Mahdi Jasia, Shah Amish C, Sato Aimee, Morris Stephanie M, McKinstry Robert C, Listernick Robert, Packer Roger J, Fisher Michael J, Gutmann David H
From the Departments of Neurology (J.M., S.M.M., D.H.G.) and Radiology (R.C.M.), Washington University School of Medicine, St. Louis, MO; Division of Oncology (A.C.S., M.J.F.), Children's Hospital of Philadelphia, PA; Center for Neuroscience of Behavioral Medicine (A.S., R.J.P.), Children's National Medical Center, Washington, DC; Division of Academic General Pediatrics (R.L.), Feinberg School of Medicine, Northwestern University, Ann & Robert H. Lurie Children's Hospital of Chicago, IL; and Department of Pediatrics (M.J.F.), The Perelman School of Medicine at The University of Pennsylvania, Philadelphia.
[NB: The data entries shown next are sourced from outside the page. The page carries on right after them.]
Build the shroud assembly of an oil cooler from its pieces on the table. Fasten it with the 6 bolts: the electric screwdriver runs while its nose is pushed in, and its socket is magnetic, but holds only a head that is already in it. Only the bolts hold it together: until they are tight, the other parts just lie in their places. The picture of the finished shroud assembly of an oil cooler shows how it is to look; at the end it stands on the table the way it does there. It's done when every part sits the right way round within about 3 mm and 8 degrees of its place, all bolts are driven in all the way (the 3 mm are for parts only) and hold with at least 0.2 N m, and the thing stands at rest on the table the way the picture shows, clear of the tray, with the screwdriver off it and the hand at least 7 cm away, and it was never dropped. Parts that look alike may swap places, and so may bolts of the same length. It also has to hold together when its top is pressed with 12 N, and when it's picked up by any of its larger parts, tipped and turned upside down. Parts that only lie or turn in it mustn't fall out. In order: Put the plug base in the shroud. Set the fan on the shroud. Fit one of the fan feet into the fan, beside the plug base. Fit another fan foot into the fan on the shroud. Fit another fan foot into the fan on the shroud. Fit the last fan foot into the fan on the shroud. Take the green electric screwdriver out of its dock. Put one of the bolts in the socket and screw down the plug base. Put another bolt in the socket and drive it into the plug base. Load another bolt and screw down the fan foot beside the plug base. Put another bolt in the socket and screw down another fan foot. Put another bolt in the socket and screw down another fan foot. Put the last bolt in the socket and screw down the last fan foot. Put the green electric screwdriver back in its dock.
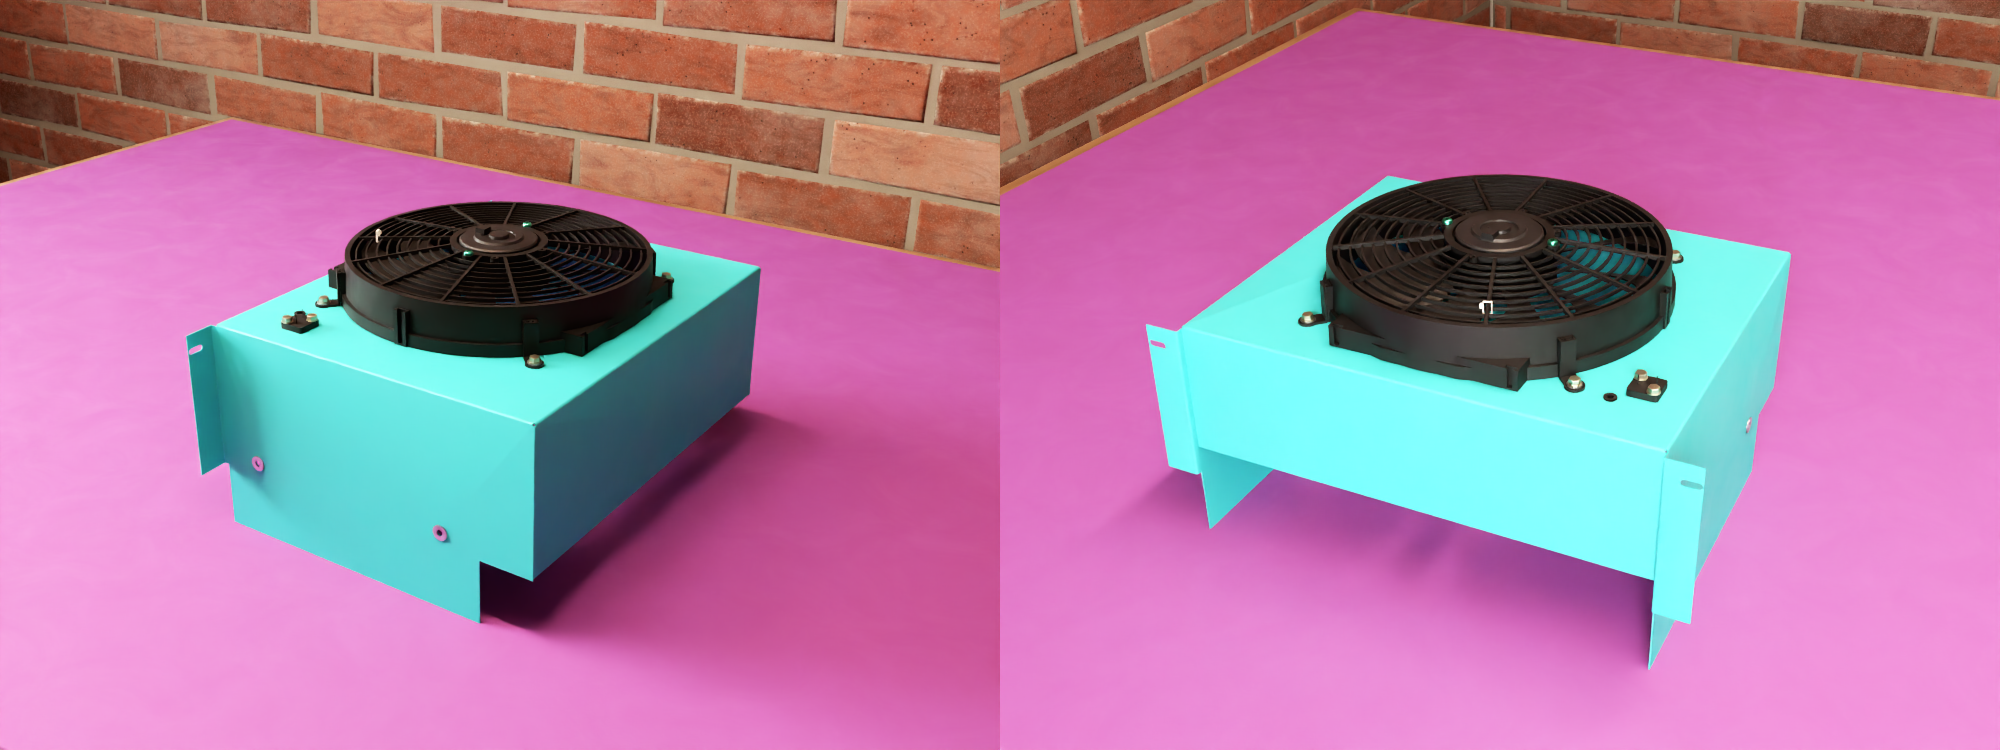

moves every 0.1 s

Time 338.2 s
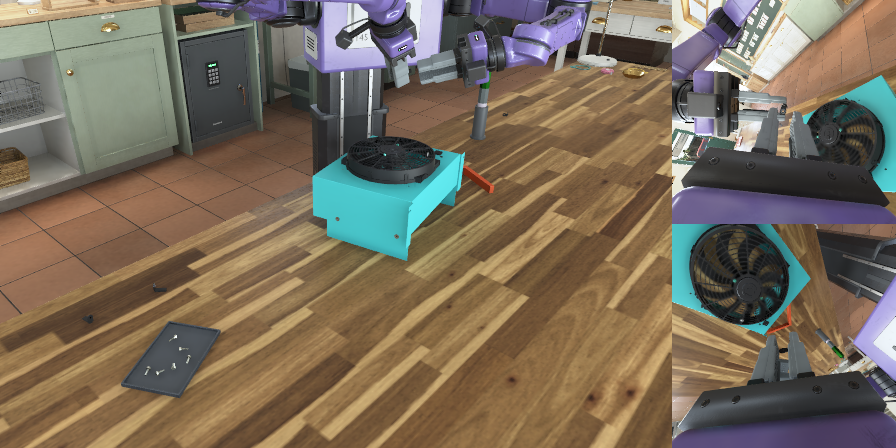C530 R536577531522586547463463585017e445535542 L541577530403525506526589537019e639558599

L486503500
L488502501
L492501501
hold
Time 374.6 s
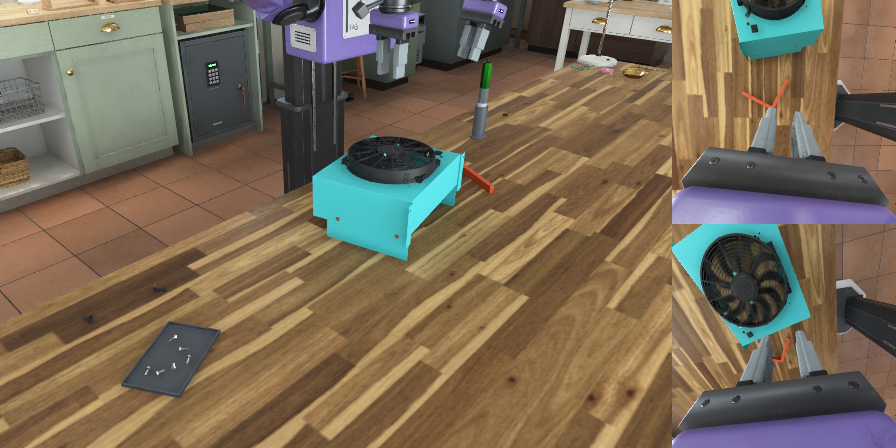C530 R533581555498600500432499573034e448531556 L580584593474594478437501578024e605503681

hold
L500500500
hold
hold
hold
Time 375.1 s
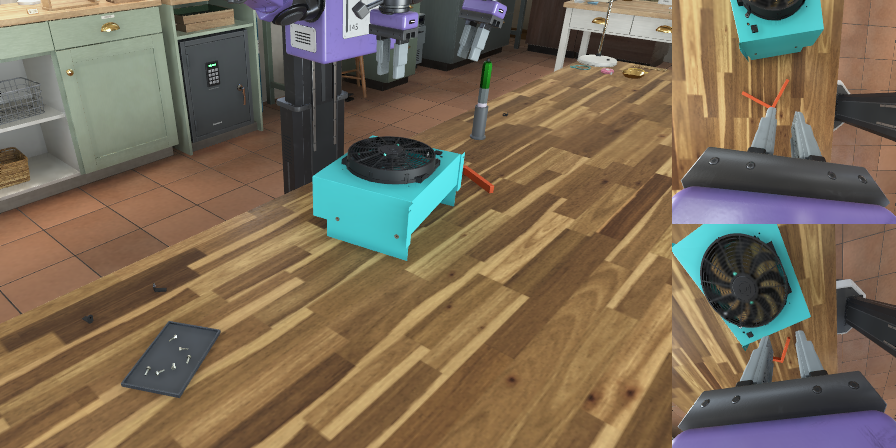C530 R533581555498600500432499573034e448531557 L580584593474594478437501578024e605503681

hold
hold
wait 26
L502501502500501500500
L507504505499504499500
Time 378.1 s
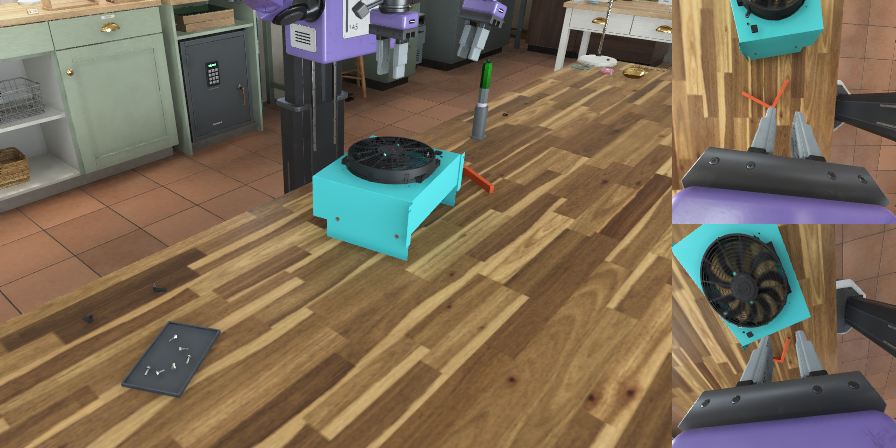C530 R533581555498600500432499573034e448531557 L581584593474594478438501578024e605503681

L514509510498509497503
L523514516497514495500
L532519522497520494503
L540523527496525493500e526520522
Neurology. 2017 Apr 18;88(16):1584-1589. doi: 10.1212/WNL.0000000000003881. Epub 2017 Mar 22.
To define the clinical and radiologic features of brainstem gliomas (BSGs) in children with neurofibromatosis type 1 (NF1).
We performed a retrospective cross-sectional study of 133 children with NF1 and concurrent BSGs cared for at 4 NF1 referral centers. BSG was determined using radiographic criteria. Age at diagnosis, tumor location and appearance, clinical symptoms, treatment, and presence of a concurrent optic pathway glioma were assessed.
The average age at BSG diagnosis was 7.2 years, and tumors occurred most often in the midbrain and medulla (66%). The majority of children with NF1-BSGs were asymptomatic (54%) and were not treated (88%). Only 9 of the 72 asymptomatic children received treatment because of progressive tumor enlargement. In contrast, 61 children presented with clinical signs/symptoms attributable to their BSG; these individuals were older and more often had focal lesions. Thirty-one patients underwent treatment for their tumor, and 14 received CSF diversion only. Progression-free survival was ∼3 years shorter for children receiving tumor-directed therapy relative to those who had either no treatment or CSF diversion only. Overall survival was 85% for the tumor-directed therapy group, whereas no deaths were reported in the untreated or CSF diversion groups.
Unlike children with sporadically occurring BSGs, most children with NF1-BSGs were asymptomatic, and few individuals died from complications of their tumor. Those requiring tumor-directed treatment tended to be older children with focal lesions, and had clinically more aggressive disease relative to those who were not treated or underwent CSF diversion only.
明确1型神经纤维瘤病(NF1)患儿脑干胶质瘤(BSG)的临床和影像学特征。
我们对4个NF1转诊中心诊治的133例患有NF1并发BSG的儿童进行了回顾性横断面研究。采用影像学标准确定BSG。评估诊断时的年龄、肿瘤位置和表现、临床症状、治疗情况以及是否并发视神经通路胶质瘤。
BSG诊断时的平均年龄为7.2岁,肿瘤最常发生于中脑和延髓(66%)。大多数NF1-BSG患儿无症状(54%)且未接受治疗(88%)。72例无症状患儿中只有9例因肿瘤进行性增大而接受治疗。相比之下,61例患儿出现了与BSG相关的临床体征/症状;这些患儿年龄较大,且更常出现局灶性病变。31例患者接受了肿瘤治疗,14例仅接受了脑脊液分流术。相对于未接受治疗或仅接受脑脊液分流术的患儿,接受肿瘤定向治疗的患儿无进展生存期缩短约3年。肿瘤定向治疗组的总生存率为85%,而未治疗组或脑脊液分流组均未报告死亡病例。
与散发性BSG患儿不同,大多数NF1-BSG患儿无症状,很少有人死于肿瘤并发症。那些需要接受肿瘤定向治疗的患儿往往是年龄较大且有局灶性病变的患儿,相对于未接受治疗或仅接受脑脊液分流术的患儿,其临床疾病更具侵袭性。